Personal information
- Full name: Madaleine McMahon
- Date of birth: 10 April 1989 (age 35)
- Debut: Round 1, 2019, Geelong vs. Collingwood, at GMHBA Stadium
- Height: 175 cm (5 ft 9 in)

Playing career^{1}
- Years: Club / Games (Goals)
- 2019–S7 (2022): Geelong / 32 (0)
- ^{1} Playing statistics correct to the end of the S7 (2022) season.

= Maddy McMahon =

Australian rules footballer

Madaleine McMahon (born 10 April 1989) is a retired Australian rules footballer who played for the Geelong Football Club in the AFL Women's (AFLW).
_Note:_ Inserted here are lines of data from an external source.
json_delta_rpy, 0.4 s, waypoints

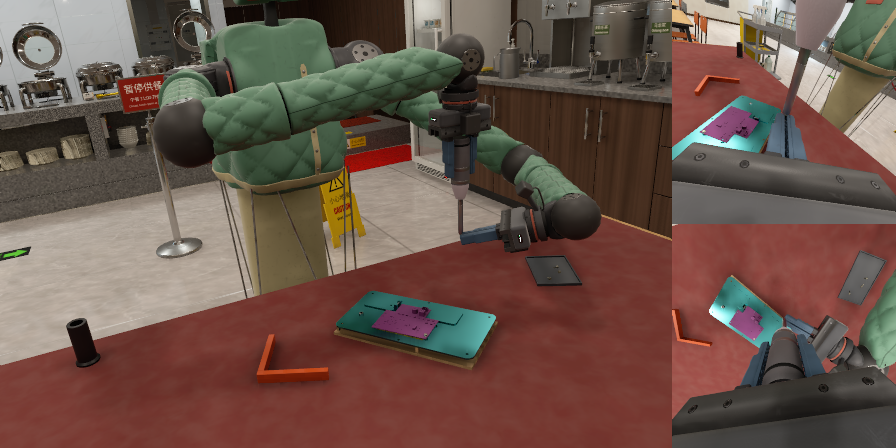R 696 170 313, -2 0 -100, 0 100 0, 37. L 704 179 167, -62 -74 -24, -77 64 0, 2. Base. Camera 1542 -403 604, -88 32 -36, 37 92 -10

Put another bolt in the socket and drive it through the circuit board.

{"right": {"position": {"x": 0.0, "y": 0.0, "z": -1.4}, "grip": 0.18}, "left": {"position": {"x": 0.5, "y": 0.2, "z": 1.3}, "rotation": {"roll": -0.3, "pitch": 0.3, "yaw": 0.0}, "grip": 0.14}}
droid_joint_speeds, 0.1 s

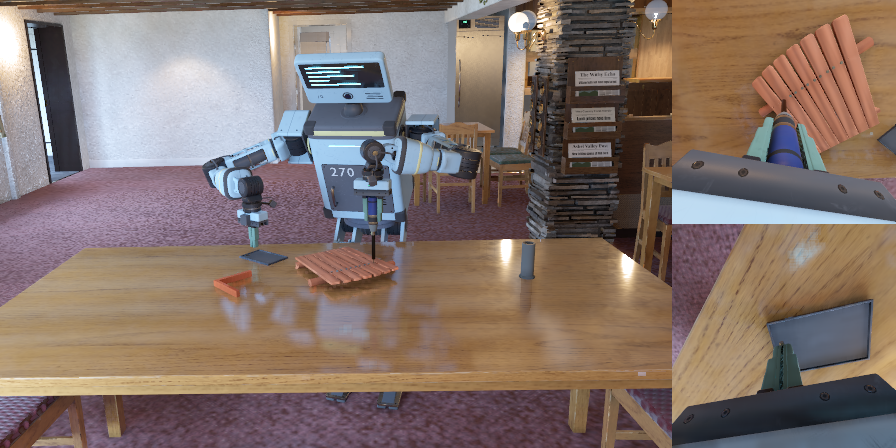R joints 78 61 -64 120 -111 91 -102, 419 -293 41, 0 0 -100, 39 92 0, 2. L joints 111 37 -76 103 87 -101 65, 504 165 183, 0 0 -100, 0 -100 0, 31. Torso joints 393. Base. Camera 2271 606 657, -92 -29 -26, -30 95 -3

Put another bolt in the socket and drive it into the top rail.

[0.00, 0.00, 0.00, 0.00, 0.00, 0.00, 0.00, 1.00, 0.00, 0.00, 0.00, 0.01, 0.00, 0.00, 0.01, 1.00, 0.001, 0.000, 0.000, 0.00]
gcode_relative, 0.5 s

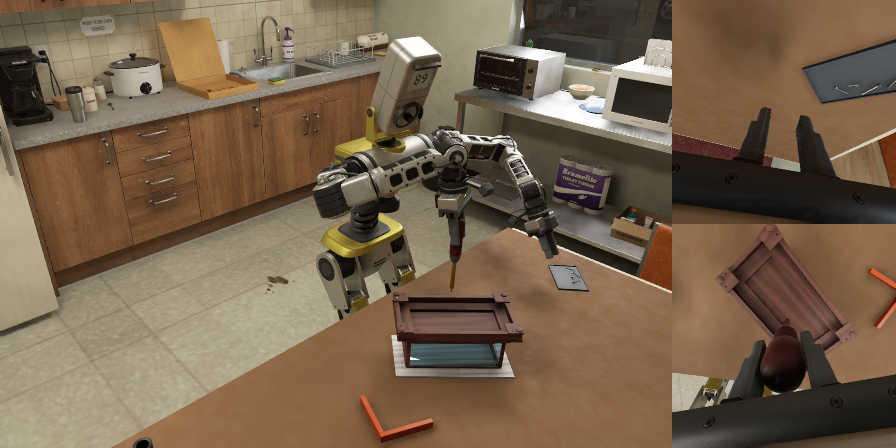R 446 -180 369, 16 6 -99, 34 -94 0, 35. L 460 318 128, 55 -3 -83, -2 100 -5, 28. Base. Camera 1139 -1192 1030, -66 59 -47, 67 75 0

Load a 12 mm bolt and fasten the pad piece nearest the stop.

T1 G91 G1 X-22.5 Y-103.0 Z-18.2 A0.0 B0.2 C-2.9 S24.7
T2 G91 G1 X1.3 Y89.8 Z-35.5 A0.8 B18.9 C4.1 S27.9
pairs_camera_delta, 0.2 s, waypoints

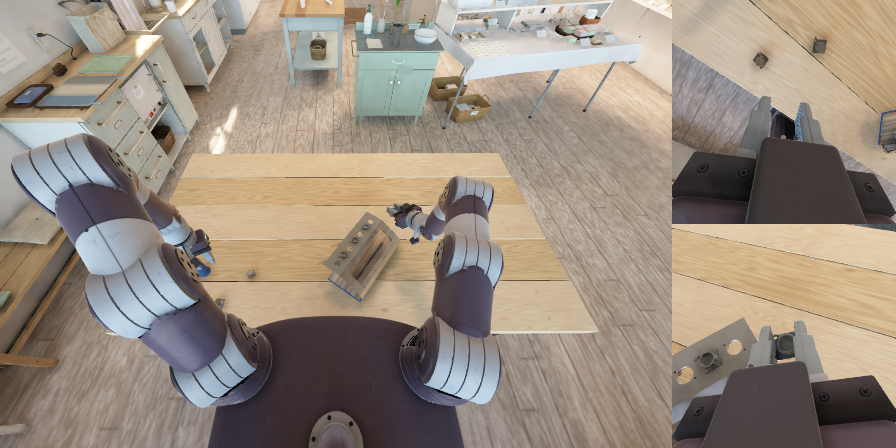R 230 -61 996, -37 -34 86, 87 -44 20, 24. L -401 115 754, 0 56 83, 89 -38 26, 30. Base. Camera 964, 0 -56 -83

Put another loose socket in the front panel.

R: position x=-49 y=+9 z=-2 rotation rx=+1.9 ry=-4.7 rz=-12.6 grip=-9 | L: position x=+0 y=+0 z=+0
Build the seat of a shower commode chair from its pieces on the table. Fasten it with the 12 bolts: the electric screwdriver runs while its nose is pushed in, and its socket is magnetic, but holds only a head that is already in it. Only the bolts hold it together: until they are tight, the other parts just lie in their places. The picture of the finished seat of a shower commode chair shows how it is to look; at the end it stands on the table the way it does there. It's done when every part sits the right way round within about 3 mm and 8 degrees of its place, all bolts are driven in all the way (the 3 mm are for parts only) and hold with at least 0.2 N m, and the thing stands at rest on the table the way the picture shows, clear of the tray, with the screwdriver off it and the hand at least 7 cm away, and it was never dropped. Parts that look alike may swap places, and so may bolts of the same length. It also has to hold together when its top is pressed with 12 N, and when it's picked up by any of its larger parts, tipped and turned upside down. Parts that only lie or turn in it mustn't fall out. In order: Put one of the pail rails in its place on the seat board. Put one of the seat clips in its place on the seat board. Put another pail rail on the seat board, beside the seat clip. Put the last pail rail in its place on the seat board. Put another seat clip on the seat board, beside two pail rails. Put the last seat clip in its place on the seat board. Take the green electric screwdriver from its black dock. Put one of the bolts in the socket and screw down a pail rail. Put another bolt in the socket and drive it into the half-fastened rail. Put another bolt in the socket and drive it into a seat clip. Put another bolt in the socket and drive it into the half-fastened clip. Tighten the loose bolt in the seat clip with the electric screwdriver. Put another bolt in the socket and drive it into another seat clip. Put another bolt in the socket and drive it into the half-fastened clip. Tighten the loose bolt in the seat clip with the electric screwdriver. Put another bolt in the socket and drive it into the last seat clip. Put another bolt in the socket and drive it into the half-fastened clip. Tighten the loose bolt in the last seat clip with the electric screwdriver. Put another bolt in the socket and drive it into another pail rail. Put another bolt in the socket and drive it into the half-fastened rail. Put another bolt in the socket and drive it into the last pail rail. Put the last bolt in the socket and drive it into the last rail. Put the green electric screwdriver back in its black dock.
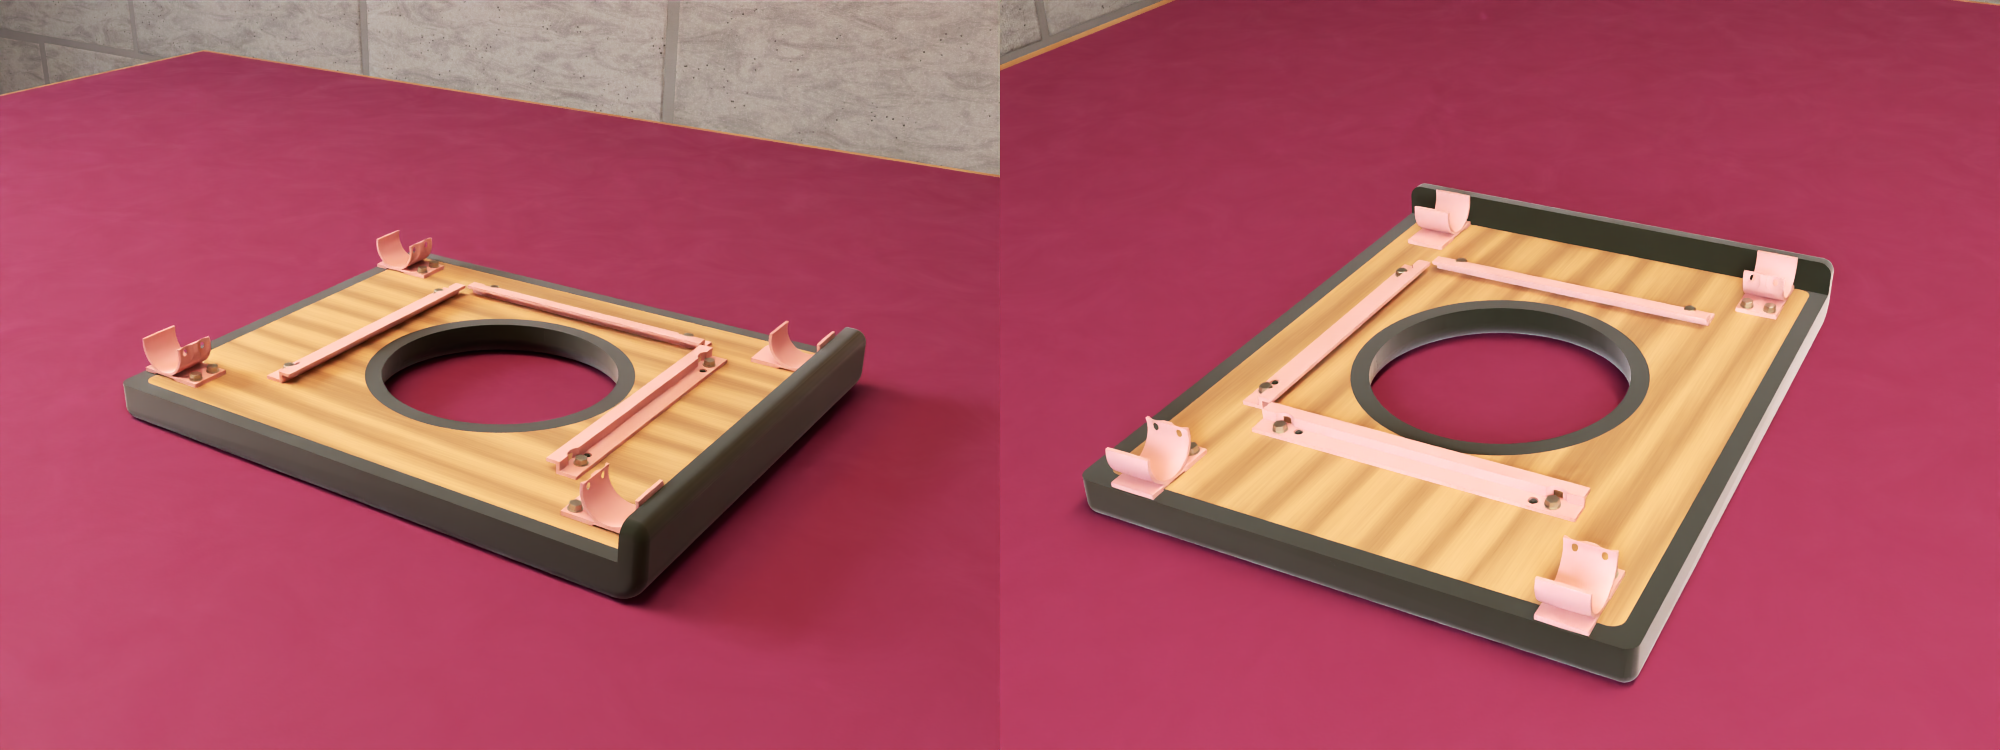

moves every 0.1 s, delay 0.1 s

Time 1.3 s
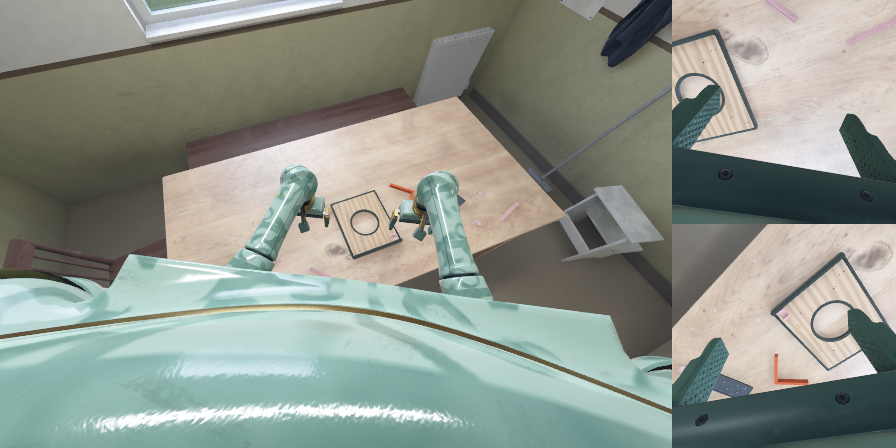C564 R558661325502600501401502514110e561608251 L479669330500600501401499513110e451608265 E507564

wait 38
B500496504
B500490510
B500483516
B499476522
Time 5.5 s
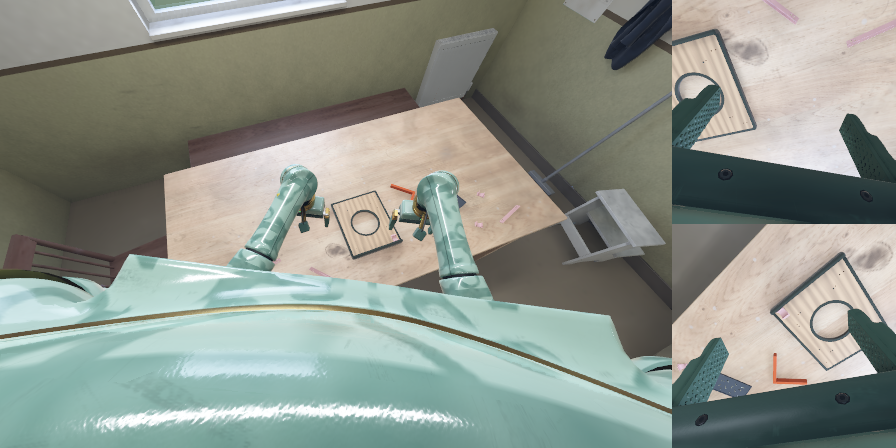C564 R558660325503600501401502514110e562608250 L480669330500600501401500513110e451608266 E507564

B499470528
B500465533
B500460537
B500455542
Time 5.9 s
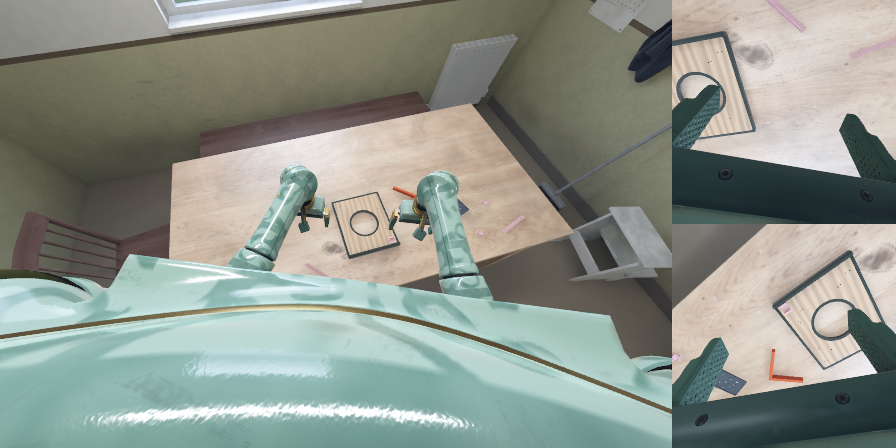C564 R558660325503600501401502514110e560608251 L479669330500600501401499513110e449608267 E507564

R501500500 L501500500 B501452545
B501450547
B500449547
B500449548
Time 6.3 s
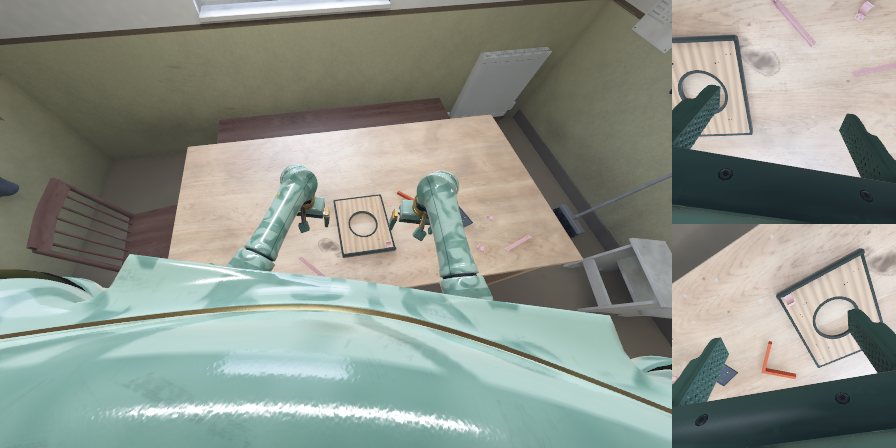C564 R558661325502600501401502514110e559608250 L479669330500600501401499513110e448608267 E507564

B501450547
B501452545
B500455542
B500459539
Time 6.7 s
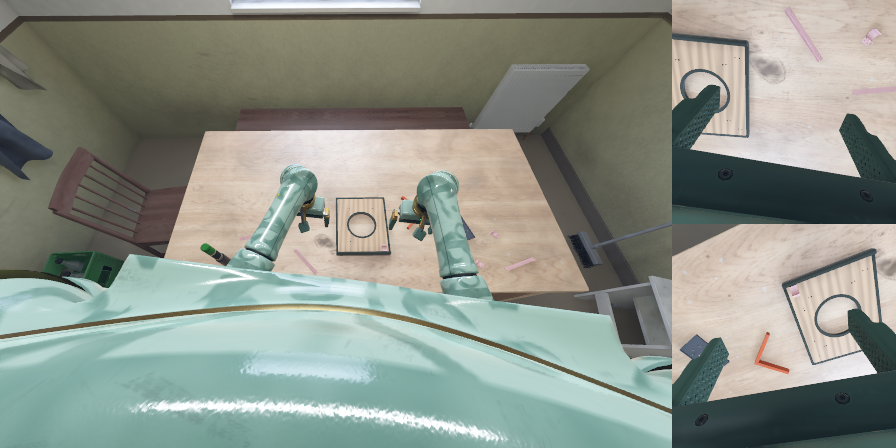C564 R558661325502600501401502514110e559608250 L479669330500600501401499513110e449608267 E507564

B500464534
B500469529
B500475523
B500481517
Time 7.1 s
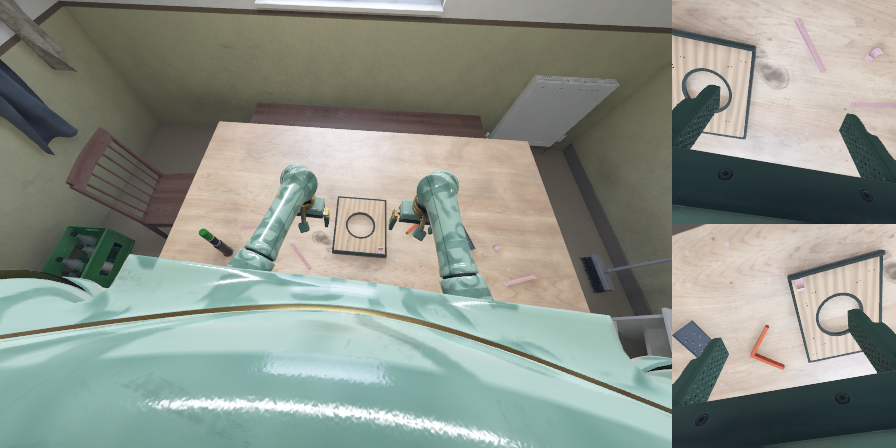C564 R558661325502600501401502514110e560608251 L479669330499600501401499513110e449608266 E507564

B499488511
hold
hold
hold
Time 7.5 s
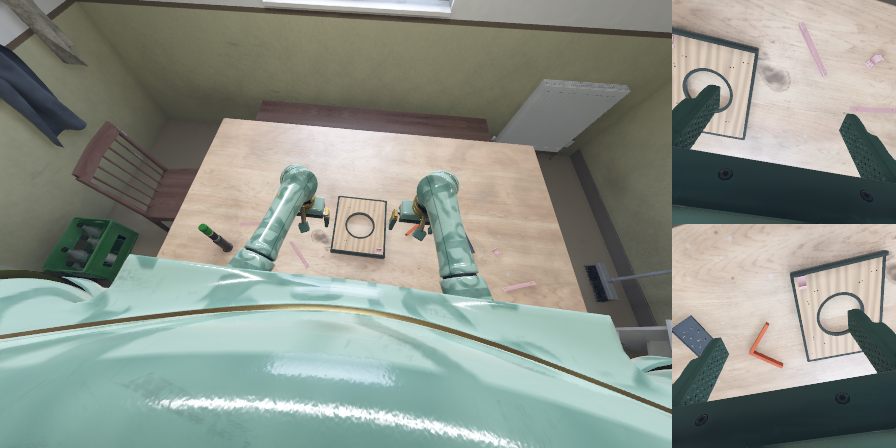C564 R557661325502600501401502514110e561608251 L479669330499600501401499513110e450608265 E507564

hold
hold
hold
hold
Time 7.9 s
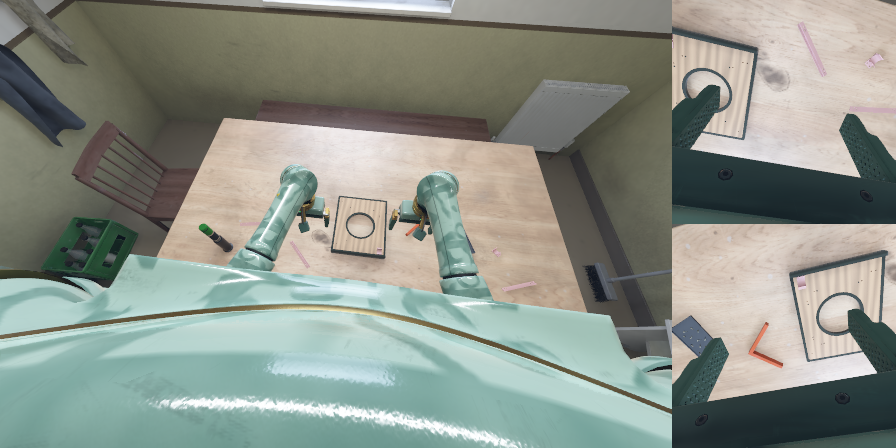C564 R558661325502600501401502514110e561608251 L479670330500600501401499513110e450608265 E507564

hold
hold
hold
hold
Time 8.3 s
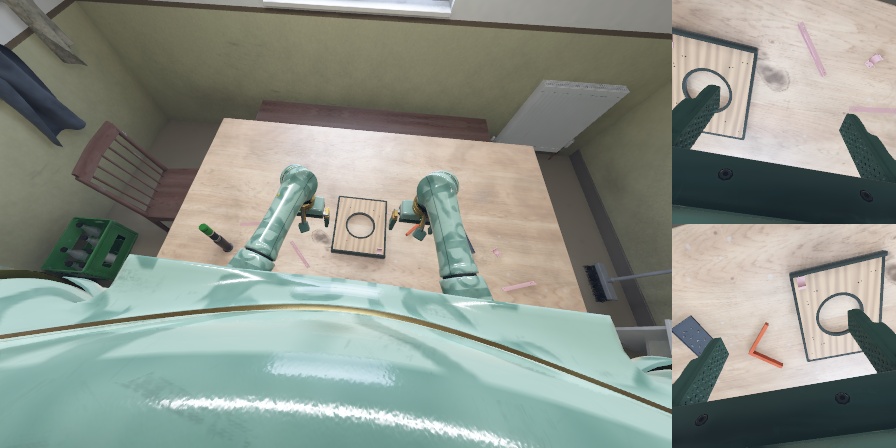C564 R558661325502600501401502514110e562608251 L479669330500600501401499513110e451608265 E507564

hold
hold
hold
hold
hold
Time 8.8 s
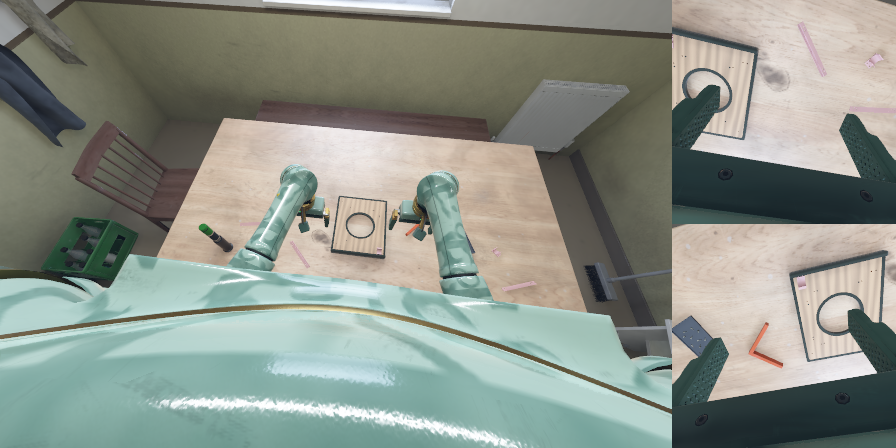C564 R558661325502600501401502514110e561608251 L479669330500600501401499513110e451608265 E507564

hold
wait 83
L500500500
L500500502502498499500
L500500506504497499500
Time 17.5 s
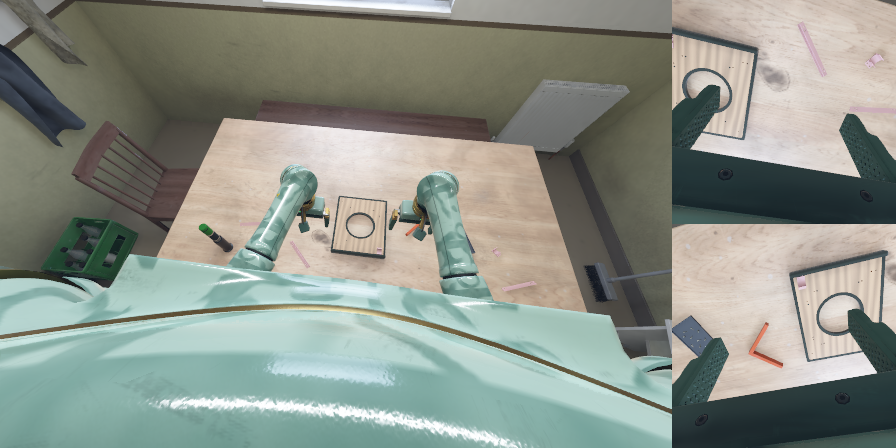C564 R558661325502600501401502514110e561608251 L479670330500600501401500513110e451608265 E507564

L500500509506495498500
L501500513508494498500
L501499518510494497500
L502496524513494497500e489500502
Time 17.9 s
McMahon was recruited by Geelong as a cross-code rookie prior to the club's inaugural season in the AFLW, having previously played basketball with the Australian Institute of Sport in the Women's National Basketball League (WNBL), and also the Geelong Supercats. McMahon also played netball in local leagues prior to joining Geelong's VFL Women's football team in 2018, and has three children. McMahon made her AFLW debut during the first round of the 2019 season, against Collingwood at GMHBA Stadium.

In March 2023, McMahon retired, after four seasons playing and one spent on the inactive list.

McMahon is currently studying a Master of Teaching (Primary) at Deakin University.